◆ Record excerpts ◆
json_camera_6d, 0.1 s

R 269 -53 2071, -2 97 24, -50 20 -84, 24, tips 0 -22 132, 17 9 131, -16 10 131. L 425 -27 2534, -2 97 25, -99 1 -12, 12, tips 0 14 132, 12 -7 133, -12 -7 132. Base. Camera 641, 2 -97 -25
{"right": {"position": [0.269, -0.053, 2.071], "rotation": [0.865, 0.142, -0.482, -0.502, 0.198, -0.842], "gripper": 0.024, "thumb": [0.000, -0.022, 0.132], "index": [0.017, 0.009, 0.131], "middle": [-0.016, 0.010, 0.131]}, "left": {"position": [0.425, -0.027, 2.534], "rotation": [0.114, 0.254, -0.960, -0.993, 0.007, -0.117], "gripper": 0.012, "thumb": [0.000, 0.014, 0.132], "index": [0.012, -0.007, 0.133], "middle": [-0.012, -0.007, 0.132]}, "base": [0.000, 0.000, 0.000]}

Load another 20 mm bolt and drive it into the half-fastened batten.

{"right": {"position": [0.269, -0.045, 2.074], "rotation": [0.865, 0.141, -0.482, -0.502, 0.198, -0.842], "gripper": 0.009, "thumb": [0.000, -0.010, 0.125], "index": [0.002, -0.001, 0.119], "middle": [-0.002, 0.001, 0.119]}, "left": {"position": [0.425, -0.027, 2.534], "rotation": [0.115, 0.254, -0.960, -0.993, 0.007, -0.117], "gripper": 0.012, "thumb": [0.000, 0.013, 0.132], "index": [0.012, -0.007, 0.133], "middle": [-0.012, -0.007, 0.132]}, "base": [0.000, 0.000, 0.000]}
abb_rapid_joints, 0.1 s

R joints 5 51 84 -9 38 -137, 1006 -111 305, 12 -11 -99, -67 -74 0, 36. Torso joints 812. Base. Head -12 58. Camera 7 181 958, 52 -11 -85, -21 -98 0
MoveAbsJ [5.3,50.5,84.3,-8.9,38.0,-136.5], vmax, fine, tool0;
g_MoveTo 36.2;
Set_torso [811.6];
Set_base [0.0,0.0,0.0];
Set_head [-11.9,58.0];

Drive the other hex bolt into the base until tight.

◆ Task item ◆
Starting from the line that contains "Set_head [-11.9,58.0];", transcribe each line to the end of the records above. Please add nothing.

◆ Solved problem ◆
Set_head [-11.9,58.0];

Drive the other hex bolt into the base until tight.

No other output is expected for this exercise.